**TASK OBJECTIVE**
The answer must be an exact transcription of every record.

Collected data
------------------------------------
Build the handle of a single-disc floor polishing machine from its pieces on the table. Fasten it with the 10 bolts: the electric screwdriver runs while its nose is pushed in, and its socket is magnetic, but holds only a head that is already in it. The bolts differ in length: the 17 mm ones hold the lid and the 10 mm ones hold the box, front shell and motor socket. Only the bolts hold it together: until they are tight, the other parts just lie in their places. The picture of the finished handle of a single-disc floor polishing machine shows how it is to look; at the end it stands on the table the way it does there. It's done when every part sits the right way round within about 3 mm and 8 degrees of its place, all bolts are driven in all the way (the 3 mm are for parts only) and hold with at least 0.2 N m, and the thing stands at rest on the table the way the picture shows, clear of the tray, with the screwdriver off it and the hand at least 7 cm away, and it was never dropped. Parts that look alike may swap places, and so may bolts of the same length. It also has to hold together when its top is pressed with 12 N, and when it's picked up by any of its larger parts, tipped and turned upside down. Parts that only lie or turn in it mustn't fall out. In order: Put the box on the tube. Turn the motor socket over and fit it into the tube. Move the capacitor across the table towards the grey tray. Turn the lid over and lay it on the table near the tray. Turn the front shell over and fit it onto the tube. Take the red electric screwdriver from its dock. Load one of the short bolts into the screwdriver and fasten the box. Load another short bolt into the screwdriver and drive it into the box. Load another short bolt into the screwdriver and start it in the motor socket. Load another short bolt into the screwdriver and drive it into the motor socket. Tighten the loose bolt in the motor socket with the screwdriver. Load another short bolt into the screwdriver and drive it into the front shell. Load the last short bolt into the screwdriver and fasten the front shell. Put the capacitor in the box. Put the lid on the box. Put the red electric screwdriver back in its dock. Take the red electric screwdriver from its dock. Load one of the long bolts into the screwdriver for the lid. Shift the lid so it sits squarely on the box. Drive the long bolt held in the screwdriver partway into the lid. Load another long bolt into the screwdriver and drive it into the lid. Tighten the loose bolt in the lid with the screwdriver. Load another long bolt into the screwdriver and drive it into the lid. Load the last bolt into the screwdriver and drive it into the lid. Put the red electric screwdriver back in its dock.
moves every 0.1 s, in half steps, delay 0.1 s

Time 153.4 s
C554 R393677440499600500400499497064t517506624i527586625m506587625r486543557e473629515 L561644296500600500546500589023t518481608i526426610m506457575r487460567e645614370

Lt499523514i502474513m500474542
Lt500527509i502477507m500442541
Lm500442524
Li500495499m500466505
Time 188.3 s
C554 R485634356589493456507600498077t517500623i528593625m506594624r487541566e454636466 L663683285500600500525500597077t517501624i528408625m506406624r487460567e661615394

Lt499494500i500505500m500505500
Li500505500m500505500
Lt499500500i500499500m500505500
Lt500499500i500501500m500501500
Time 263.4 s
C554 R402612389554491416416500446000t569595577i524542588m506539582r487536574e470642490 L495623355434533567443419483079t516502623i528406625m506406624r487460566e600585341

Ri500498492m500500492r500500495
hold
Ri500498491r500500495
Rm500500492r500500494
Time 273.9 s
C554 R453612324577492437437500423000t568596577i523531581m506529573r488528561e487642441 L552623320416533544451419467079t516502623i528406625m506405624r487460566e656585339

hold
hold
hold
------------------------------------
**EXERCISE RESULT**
Build the handle of a single-disc floor polishing machine from its pieces on the table. Fasten it with the 10 bolts: the electric screwdriver runs while its nose is pushed in, and its socket is magnetic, but holds only a head that is already in it. The bolts differ in length: the 17 mm ones hold the lid and the 10 mm ones hold the box, front shell and motor socket. Only the bolts hold it together: until they are tight, the other parts just lie in their places. The picture of the finished handle of a single-disc floor polishing machine shows how it is to look; at the end it stands on the table the way it does there. It's done when every part sits the right way round within about 3 mm and 8 degrees of its place, all bolts are driven in all the way (the 3 mm are for parts only) and hold with at least 0.2 N m, and the thing stands at rest on the table the way the picture shows, clear of the tray, with the screwdriver off it and the hand at least 7 cm away, and it was never dropped. Parts that look alike may swap places, and so may bolts of the same length. It also has to hold together when its top is pressed with 12 N, and when it's picked up by any of its larger parts, tipped and turned upside down. Parts that only lie or turn in it mustn't fall out. In order: Put the box on the tube. Turn the motor socket over and fit it into the tube. Move the capacitor across the table towards the grey tray. Turn the lid over and lay it on the table near the tray. Turn the front shell over and fit it onto the tube. Take the red electric screwdriver from its dock. Load one of the short bolts into the screwdriver and fasten the box. Load another short bolt into the screwdriver and drive it into the box. Load another short bolt into the screwdriver and start it in the motor socket. Load another short bolt into the screwdriver and drive it into the motor socket. Tighten the loose bolt in the motor socket with the screwdriver. Load another short bolt into the screwdriver and drive it into the front shell. Load the last short bolt into the screwdriver and fasten the front shell. Put the capacitor in the box. Put the lid on the box. Put the red electric screwdriver back in its dock. Take the red electric screwdriver from its dock. Load one of the long bolts into the screwdriver for the lid. Shift the lid so it sits squarely on the box. Drive the long bolt held in the screwdriver partway into the lid. Load another long bolt into the screwdriver and drive it into the lid. Tighten the loose bolt in the lid with the screwdriver. Load another long bolt into the screwdriver and drive it into the lid. Load the last bolt into the screwdriver and drive it into the lid. Put the red electric screwdriver back in its dock.
moves every 0.1 s, in half steps, delay 0.1 s

Time 153.4 s
C554 R393677440499600500400499497064t517506624i527586625m506587625r486543557e473629515 L561644296500600500546500589023t518481608i526426610m506457575r487460567e645614370

Lt499523514i502474513m500474542
Lt500527509i502477507m500442541
Lm500442524
Li500495499m500466505
Time 188.3 s
C554 R485634356589493456507600498077t517500623i528593625m506594624r487541566e454636466 L663683285500600500525500597077t517501624i528408625m506406624r487460567e661615394

Lt499494500i500505500m500505500
Li500505500m500505500
Lt499500500i500499500m500505500
Lt500499500i500501500m500501500
Time 263.4 s
C554 R402612389554491416416500446000t569595577i524542588m506539582r487536574e470642490 L495623355434533567443419483079t516502623i528406625m506406624r487460566e600585341

Ri500498492m500500492r500500495
hold
Ri500498491r500500495
Rm500500492r500500494
Time 273.9 s
C554 R453612324577492437437500423000t568596577i523531581m506529573r488528561e487642441 L552623320416533544451419467079t516502623i528406625m506405624r487460566e656585339

hold
hold
hold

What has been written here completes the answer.